Management's Discussion and Analysis ("MD&A")
The following is dated as of March 11, 2010 and should be read in conjunction with the consolidated financial statements of Petrolifera Petroleum Limited ("Petrolifera" or the "company") for the years ended December 31, 2009 and 2008 as contained in this annual report. The consolidated financial statements have been prepared in accordance with Canadian generally accepted accounting principles ("GAAP") and are presented in Canadian dollars. This MD&A provides management's view of the financial condition of the company and the results of its operations for the reporting periods indicated.
Information in this report, including the letter to shareholders, contains forward-looking information including but not limited to the company's plan to renegotiate its existing reserve-backed credit facility, anticipated remediation and further testing of the La Pinta 1X well in Colombia, evaluation and implementation of remedial measures for the waterflood program in Argentina, future exploration and development opportunities in Argentina, Colombia and Peru, future drilling plans in Argentina, Colombia and Peru and the anticipated timing associated therewith, planned capital expenditures (including sources of funding and timing thereof), strategies for reducing the company's financial exposure to high cost exploration and drilling activities and eliminate residual work commitments in Argentina, including planned farm-out and/or joint ventures arrangements, anticipated improvements in natural gas prices in Argentina, the anticipated impact of the proposed conversion to International Financial Reporting Standards ("IFRS") on the company's consolidated financial statements, planned debt repayments and the timing thereof and the company's ability to continue to comply with financial covenants imposed pursuant to its reserve-backed credit facility. See "Forward-Looking Information" for a discussion of the forward-looking information contained in this report and the risks and uncertainties associated therewith. Additional risks and uncertainties relating to Petrolifera and its business and affairs are also described in detail in its Annual Information Form for the year ended December 31, 2009. Throughout this MD&A, per barrel of oil equivalent ("boe") amounts have been calculated using a conversion rate of six thousand cubic feet of natural gas to one barrel of crude oil (6:1). The conversion is based on an energy equivalency conversion method primarily applicable to the burner tip and does not represent a value equivalency at the wellhead. Boe may be misleading, particularly if used in isolation.
Petrolifera Background Information
Petrolifera is a Canadian based crude oil, natural gas and natural gas liquids exploration, development and production company with operations in Argentina, Colombia and Peru, South America. Growth to date has been organic, derived from successful exploration and development drilling programs. The company's main production field is Puesto Morales Norte ("PMN"), Argentina. Extensive undeveloped lands are held in all three countries, including three licenses in Peru, three licenses in Colombia and various blocks or portions thereof in Argentina.
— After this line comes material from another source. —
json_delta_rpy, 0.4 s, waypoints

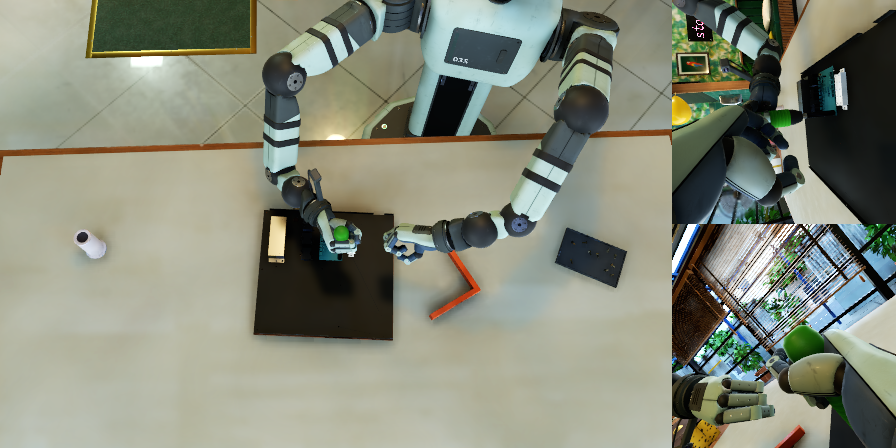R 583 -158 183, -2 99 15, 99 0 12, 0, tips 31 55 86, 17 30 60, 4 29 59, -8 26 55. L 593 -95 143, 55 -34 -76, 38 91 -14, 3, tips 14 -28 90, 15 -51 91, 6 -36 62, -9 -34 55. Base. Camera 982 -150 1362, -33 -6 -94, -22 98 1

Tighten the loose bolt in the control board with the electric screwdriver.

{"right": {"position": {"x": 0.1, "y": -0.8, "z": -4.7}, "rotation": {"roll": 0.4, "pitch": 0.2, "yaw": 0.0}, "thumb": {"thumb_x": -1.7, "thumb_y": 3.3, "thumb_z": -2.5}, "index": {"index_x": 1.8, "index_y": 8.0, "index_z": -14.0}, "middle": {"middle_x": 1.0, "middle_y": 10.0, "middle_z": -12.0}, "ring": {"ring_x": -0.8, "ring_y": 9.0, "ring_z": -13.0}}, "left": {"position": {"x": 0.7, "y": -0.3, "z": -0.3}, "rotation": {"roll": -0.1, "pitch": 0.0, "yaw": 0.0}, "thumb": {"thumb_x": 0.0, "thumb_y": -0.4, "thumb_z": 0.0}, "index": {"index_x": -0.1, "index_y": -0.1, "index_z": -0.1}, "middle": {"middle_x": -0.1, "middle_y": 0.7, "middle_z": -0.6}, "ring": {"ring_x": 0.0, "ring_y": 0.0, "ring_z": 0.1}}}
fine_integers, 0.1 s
Selected Financial Information ------------------------------------------------------------------------- As at and for the Years Ended December 31(1) 2009 2008 2007 2006 2005 ------------------------------------------------------------------------- ($000, except per share amounts) Total revenue $83,791 130,326 134,223 $105,583 $2,864 Net earnings (loss) (10,825) 11,554 29,301 37,312 (415) Per share, basic (0.14) 0.22 0.61 0.95 (0.02) Per share, diluted (0.14) 0.22 0.57 0.75 (0.02) Total assets 349,065 355,658 204,227 118,517 31,581 Long-term liabilities $47,817 $99,306 $10,259 $2,347 $467 ------------------------------------------------------------------------- (1) No cash dividends have been declared by the company since incorporation.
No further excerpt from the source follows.